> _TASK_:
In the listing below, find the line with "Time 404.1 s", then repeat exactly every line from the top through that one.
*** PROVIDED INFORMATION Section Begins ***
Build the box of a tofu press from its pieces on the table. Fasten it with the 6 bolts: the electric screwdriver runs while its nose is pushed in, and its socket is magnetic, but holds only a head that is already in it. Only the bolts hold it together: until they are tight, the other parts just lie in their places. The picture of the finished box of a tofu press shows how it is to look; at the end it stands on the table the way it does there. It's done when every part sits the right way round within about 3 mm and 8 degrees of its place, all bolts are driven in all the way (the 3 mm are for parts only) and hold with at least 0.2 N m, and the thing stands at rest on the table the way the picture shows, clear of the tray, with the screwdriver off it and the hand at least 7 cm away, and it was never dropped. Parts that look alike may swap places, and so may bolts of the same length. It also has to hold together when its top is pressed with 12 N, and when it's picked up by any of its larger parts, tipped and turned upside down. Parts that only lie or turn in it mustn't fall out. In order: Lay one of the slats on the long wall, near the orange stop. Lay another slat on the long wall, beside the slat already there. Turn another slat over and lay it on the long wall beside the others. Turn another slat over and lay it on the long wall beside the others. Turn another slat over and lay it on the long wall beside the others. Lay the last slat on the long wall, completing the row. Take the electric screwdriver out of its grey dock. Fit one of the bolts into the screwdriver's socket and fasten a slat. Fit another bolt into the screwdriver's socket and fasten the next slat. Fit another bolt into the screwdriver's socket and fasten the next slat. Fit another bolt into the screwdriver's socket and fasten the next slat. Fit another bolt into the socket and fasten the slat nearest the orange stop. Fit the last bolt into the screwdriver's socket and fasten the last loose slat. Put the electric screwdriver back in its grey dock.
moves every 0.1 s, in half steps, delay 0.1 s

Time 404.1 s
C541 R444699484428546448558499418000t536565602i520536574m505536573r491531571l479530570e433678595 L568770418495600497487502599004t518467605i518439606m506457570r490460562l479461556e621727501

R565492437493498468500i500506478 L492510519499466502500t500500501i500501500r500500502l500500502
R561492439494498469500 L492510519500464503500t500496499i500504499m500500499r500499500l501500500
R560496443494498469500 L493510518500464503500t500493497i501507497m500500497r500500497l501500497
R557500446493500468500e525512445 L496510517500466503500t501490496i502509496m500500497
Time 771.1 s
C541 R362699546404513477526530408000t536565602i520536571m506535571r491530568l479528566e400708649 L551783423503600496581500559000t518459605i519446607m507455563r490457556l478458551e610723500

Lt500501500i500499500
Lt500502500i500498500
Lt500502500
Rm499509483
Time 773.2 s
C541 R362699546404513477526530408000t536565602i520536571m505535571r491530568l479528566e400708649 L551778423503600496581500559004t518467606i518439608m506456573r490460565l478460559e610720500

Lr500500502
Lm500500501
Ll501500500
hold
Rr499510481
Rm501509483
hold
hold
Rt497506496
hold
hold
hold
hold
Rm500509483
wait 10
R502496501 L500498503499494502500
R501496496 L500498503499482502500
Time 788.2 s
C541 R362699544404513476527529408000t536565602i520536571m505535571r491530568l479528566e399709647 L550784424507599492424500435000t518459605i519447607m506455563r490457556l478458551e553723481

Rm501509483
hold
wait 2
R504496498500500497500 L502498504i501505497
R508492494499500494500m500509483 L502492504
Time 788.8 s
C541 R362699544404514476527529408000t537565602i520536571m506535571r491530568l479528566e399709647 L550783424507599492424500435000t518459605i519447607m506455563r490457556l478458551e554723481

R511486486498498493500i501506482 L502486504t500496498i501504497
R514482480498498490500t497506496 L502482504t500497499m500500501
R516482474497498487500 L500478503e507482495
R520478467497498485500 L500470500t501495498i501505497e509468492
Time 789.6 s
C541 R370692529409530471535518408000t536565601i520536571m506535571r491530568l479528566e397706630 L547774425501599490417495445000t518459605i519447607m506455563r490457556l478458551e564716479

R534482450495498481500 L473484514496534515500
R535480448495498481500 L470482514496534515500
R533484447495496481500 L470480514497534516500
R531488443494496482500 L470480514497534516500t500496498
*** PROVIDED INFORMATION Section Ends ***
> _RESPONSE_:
Build the box of a tofu press from its pieces on the table. Fasten it with the 6 bolts: the electric screwdriver runs while its nose is pushed in, and its socket is magnetic, but holds only a head that is already in it. Only the bolts hold it together: until they are tight, the other parts just lie in their places. The picture of the finished box of a tofu press shows how it is to look; at the end it stands on the table the way it does there. It's done when every part sits the right way round within about 3 mm and 8 degrees of its place, all bolts are driven in all the way (the 3 mm are for parts only) and hold with at least 0.2 N m, and the thing stands at rest on the table the way the picture shows, clear of the tray, with the screwdriver off it and the hand at least 7 cm away, and it was never dropped. Parts that look alike may swap places, and so may bolts of the same length. It also has to hold together when its top is pressed with 12 N, and when it's picked up by any of its larger parts, tipped and turned upside down. Parts that only lie or turn in it mustn't fall out. In order: Lay one of the slats on the long wall, near the orange stop. Lay another slat on the long wall, beside the slat already there. Turn another slat over and lay it on the long wall beside the others. Turn another slat over and lay it on the long wall beside the others. Turn another slat over and lay it on the long wall beside the others. Lay the last slat on the long wall, completing the row. Take the electric screwdriver out of its grey dock. Fit one of the bolts into the screwdriver's socket and fasten a slat. Fit another bolt into the screwdriver's socket and fasten the next slat. Fit another bolt into the screwdriver's socket and fasten the next slat. Fit another bolt into the screwdriver's socket and fasten the next slat. Fit another bolt into the socket and fasten the slat nearest the orange stop. Fit the last bolt into the screwdriver's socket and fasten the last loose slat. Put the electric screwdriver back in its grey dock.
moves every 0.1 s, in half steps, delay 0.1 s

Time 404.1 s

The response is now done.